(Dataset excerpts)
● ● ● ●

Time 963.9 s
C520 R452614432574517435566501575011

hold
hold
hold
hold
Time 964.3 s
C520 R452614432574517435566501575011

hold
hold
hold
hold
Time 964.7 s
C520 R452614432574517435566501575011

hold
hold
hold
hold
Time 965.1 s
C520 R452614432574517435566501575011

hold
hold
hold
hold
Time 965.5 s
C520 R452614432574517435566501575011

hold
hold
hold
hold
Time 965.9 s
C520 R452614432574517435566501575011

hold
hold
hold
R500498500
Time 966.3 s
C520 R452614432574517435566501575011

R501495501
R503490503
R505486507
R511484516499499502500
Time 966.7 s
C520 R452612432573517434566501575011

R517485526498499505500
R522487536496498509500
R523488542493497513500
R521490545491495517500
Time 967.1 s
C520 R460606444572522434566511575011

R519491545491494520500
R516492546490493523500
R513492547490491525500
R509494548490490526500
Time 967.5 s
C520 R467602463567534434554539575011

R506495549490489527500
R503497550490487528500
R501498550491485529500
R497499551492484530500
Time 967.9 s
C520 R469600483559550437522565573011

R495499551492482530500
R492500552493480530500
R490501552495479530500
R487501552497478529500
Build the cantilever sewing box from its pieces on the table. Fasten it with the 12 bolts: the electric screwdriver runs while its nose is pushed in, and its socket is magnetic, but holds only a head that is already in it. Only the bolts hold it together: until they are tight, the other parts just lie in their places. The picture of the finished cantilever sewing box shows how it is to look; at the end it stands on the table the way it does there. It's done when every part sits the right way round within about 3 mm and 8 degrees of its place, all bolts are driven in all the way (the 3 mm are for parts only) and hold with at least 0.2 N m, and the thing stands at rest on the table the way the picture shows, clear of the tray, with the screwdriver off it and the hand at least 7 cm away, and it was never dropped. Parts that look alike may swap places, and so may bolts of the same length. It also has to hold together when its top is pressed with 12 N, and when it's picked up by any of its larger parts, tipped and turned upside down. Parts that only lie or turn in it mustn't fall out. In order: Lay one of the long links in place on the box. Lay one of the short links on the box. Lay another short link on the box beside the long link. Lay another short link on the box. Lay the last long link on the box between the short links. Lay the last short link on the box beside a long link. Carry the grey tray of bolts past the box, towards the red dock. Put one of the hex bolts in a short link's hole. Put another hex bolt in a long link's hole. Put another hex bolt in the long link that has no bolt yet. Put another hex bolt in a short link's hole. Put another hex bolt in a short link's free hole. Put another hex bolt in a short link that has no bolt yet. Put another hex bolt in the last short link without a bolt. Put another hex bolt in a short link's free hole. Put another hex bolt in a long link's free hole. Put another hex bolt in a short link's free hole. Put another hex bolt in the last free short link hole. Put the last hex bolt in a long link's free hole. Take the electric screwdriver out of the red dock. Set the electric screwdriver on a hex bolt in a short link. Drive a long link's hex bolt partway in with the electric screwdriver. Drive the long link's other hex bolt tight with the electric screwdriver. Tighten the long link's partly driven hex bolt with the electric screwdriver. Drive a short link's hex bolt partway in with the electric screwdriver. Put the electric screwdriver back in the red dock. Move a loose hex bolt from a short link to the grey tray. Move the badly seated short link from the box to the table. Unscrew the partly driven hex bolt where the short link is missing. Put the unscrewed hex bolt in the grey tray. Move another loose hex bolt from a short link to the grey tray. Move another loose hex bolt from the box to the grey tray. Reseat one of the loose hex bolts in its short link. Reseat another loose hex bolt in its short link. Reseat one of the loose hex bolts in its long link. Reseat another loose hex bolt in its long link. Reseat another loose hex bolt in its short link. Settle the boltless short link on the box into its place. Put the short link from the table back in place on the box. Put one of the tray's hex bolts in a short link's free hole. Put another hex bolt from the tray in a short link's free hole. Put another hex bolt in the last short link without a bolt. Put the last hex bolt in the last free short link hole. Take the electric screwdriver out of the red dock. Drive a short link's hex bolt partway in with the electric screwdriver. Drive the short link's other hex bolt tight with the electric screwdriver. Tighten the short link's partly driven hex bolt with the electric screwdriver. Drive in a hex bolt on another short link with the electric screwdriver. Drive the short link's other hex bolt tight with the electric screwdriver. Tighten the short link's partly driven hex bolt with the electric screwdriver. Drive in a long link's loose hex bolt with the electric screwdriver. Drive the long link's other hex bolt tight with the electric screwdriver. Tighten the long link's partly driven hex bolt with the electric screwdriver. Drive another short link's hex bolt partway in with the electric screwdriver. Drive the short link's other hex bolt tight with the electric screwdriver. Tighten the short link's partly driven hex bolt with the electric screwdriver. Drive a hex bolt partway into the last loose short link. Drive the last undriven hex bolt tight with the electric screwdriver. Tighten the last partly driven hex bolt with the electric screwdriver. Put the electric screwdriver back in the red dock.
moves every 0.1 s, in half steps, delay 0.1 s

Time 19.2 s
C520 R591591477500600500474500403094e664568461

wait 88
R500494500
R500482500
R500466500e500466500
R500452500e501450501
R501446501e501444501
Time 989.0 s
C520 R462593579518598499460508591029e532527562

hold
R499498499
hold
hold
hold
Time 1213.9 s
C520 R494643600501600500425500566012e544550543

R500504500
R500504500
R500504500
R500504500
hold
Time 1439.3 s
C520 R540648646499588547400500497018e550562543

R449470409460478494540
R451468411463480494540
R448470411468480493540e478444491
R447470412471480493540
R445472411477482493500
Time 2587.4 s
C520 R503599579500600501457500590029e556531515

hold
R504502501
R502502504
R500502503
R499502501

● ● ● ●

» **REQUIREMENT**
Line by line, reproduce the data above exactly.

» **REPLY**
Time 963.9 s
C520 R452614432574517435566501575011

hold
hold
hold
hold
Time 964.3 s
C520 R452614432574517435566501575011

hold
hold
hold
hold
Time 964.7 s
C520 R452614432574517435566501575011

hold
hold
hold
hold
Time 965.1 s
C520 R452614432574517435566501575011

hold
hold
hold
hold
Time 965.5 s
C520 R452614432574517435566501575011

hold
hold
hold
hold
Time 965.9 s
C520 R452614432574517435566501575011

hold
hold
hold
R500498500
Time 966.3 s
C520 R452614432574517435566501575011

R501495501
R503490503
R505486507
R511484516499499502500
Time 966.7 s
C520 R452612432573517434566501575011

R517485526498499505500
R522487536496498509500
R523488542493497513500
R521490545491495517500
Time 967.1 s
C520 R460606444572522434566511575011

R519491545491494520500
R516492546490493523500
R513492547490491525500
R509494548490490526500
Time 967.5 s
C520 R467602463567534434554539575011

R506495549490489527500
R503497550490487528500
R501498550491485529500
R497499551492484530500
Time 967.9 s
C520 R469600483559550437522565573011

R495499551492482530500
R492500552493480530500
R490501552495479530500
R487501552497478529500
Build the cantilever sewing box from its pieces on the table. Fasten it with the 12 bolts: the electric screwdriver runs while its nose is pushed in, and its socket is magnetic, but holds only a head that is already in it. Only the bolts hold it together: until they are tight, the other parts just lie in their places. The picture of the finished cantilever sewing box shows how it is to look; at the end it stands on the table the way it does there. It's done when every part sits the right way round within about 3 mm and 8 degrees of its place, all bolts are driven in all the way (the 3 mm are for parts only) and hold with at least 0.2 N m, and the thing stands at rest on the table the way the picture shows, clear of the tray, with the screwdriver off it and the hand at least 7 cm away, and it was never dropped. Parts that look alike may swap places, and so may bolts of the same length. It also has to hold together when its top is pressed with 12 N, and when it's picked up by any of its larger parts, tipped and turned upside down. Parts that only lie or turn in it mustn't fall out. In order: Lay one of the long links in place on the box. Lay one of the short links on the box. Lay another short link on the box beside the long link. Lay another short link on the box. Lay the last long link on the box between the short links. Lay the last short link on the box beside a long link. Carry the grey tray of bolts past the box, towards the red dock. Put one of the hex bolts in a short link's hole. Put another hex bolt in a long link's hole. Put another hex bolt in the long link that has no bolt yet. Put another hex bolt in a short link's hole. Put another hex bolt in a short link's free hole. Put another hex bolt in a short link that has no bolt yet. Put another hex bolt in the last short link without a bolt. Put another hex bolt in a short link's free hole. Put another hex bolt in a long link's free hole. Put another hex bolt in a short link's free hole. Put another hex bolt in the last free short link hole. Put the last hex bolt in a long link's free hole. Take the electric screwdriver out of the red dock. Set the electric screwdriver on a hex bolt in a short link. Drive a long link's hex bolt partway in with the electric screwdriver. Drive the long link's other hex bolt tight with the electric screwdriver. Tighten the long link's partly driven hex bolt with the electric screwdriver. Drive a short link's hex bolt partway in with the electric screwdriver. Put the electric screwdriver back in the red dock. Move a loose hex bolt from a short link to the grey tray. Move the badly seated short link from the box to the table. Unscrew the partly driven hex bolt where the short link is missing. Put the unscrewed hex bolt in the grey tray. Move another loose hex bolt from a short link to the grey tray. Move another loose hex bolt from the box to the grey tray. Reseat one of the loose hex bolts in its short link. Reseat another loose hex bolt in its short link. Reseat one of the loose hex bolts in its long link. Reseat another loose hex bolt in its long link. Reseat another loose hex bolt in its short link. Settle the boltless short link on the box into its place. Put the short link from the table back in place on the box. Put one of the tray's hex bolts in a short link's free hole. Put another hex bolt from the tray in a short link's free hole. Put another hex bolt in the last short link without a bolt. Put the last hex bolt in the last free short link hole. Take the electric screwdriver out of the red dock. Drive a short link's hex bolt partway in with the electric screwdriver. Drive the short link's other hex bolt tight with the electric screwdriver. Tighten the short link's partly driven hex bolt with the electric screwdriver. Drive in a hex bolt on another short link with the electric screwdriver. Drive the short link's other hex bolt tight with the electric screwdriver. Tighten the short link's partly driven hex bolt with the electric screwdriver. Drive in a long link's loose hex bolt with the electric screwdriver. Drive the long link's other hex bolt tight with the electric screwdriver. Tighten the long link's partly driven hex bolt with the electric screwdriver. Drive another short link's hex bolt partway in with the electric screwdriver. Drive the short link's other hex bolt tight with the electric screwdriver. Tighten the short link's partly driven hex bolt with the electric screwdriver. Drive a hex bolt partway into the last loose short link. Drive the last undriven hex bolt tight with the electric screwdriver. Tighten the last partly driven hex bolt with the electric screwdriver. Put the electric screwdriver back in the red dock.
moves every 0.1 s, in half steps, delay 0.1 s

Time 19.2 s
C520 R591591477500600500474500403094e664568461

wait 88
R500494500
R500482500
R500466500e500466500
R500452500e501450501
R501446501e501444501
Time 989.0 s
C520 R462593579518598499460508591029e532527562

hold
R499498499
hold
hold
hold
Time 1213.9 s
C520 R494643600501600500425500566012e544550543

R500504500
R500504500
R500504500
R500504500
hold
Time 1439.3 s
C520 R540648646499588547400500497018e550562543

R449470409460478494540
R451468411463480494540
R448470411468480493540e478444491
R447470412471480493540
R445472411477482493500
Time 2587.4 s
C520 R503599579500600501457500590029e556531515

hold
R504502501
R502502504
R500502503
R499502501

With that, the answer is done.